Professor Galbally says there is a dearth of studies and clinical advice on the management of pregnant women with anorexia.
“Unlike mood and anxiety disorders and psychotic disorders, little guidance and research is available for anorexia nervosa in pregnancy,” she said.
“Assessment measures used outside of pregnancy, such as the Eating Disorder Inventory, or body mass index dependence, have been shown to have limited validity in pregnancy,” he added.
“Clearly, the assessment and monitoring of measures and tools for anorexia nervosa require modification in the context of pregnancy.” Research on the management of the health of pregnant women has generally highlighted the importance of maternal prenatal nutrition, pregnancy weight gain and baby birth weight as critical risk factors and vital intervention points to improve health over time. life span, including in areas such as heart disease, diabetes and obesity.

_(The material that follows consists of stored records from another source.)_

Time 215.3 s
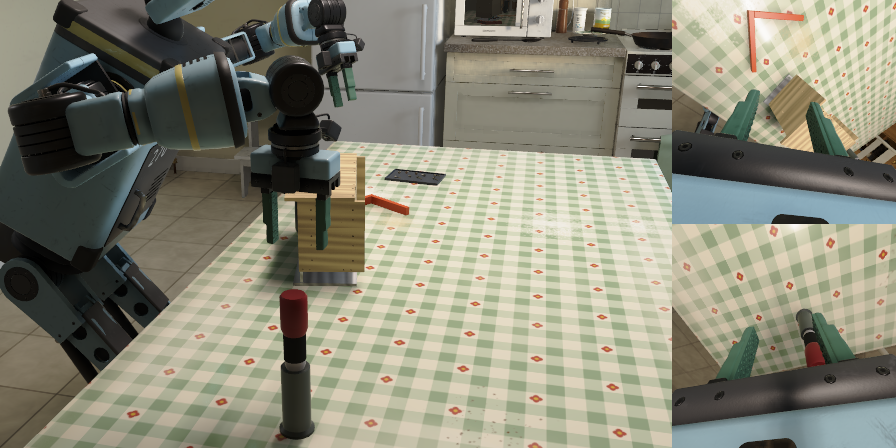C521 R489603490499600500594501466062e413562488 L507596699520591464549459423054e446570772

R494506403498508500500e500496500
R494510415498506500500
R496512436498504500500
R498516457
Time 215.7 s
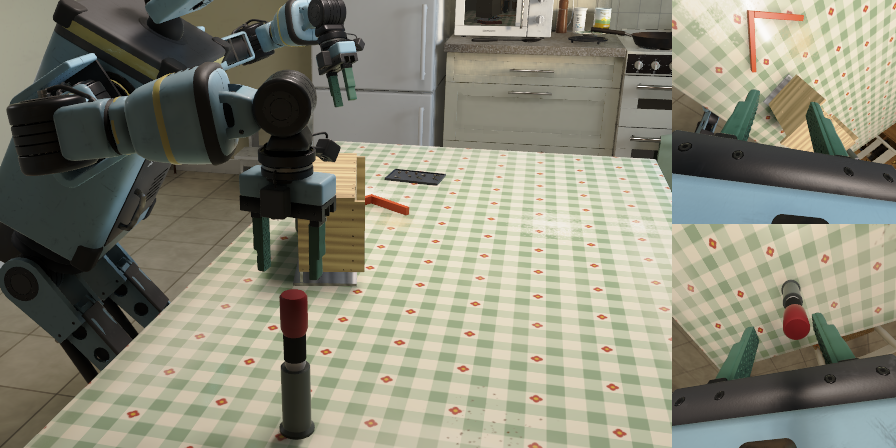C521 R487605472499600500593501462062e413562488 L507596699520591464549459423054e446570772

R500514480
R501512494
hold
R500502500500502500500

According to the study authors, anorexia nervosa can affect obstetric and neonatal outcomes through low calorie intake, nutritional and vitamin deficiencies, stress, fasting, low body mass, and problems with placental function.

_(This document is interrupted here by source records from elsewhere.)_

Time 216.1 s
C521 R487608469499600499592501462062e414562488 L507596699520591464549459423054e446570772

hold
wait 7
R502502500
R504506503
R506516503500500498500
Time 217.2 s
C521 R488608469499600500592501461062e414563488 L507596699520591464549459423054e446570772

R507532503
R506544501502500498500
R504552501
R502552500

In addition, the risks of untreated or undertreated anorexia nervosa in pregnancy include psychological and psychosocial risks, including perinatal depression and anxiety.
For women with anorexia nervosa, there is an increase in reported obstetric complications. A 2020 study from Canada reported that women with anorexia nervosa in pregnancy had 1.32 times the risk of preterm birth, 1.69 times the adjusted risk of a low birth weight baby, and 1.99 times the adjusted risk of stillbirth. compared to women without anorexia nervosa in pregnancy.

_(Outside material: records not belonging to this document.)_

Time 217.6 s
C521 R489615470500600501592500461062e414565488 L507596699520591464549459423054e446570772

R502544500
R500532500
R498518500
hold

“Management of anorexia nervosa requires a multidisciplinary team approach with expertise in mental health, specialist medical care, and dietetics at a minimum; in pregnancy, key specialists include obstetricians (especially specialists caring for high-risk pregnancies), physicians with experience in pregnancy, nutritionists who are also experienced in the nutritional needs of pregnancy, pediatricians, and mental health physicians with perinatal experience,” the authors recommended.
“While many of the principles developed for the management of anorexia nervosa in adults are applicable in pregnancy, they require specialized modification and adaptation to the substantial physiological, psychological, and social changes in pregnancy, and fetal growth and well-being must also be taken into account. into consideration,” the authors concluded.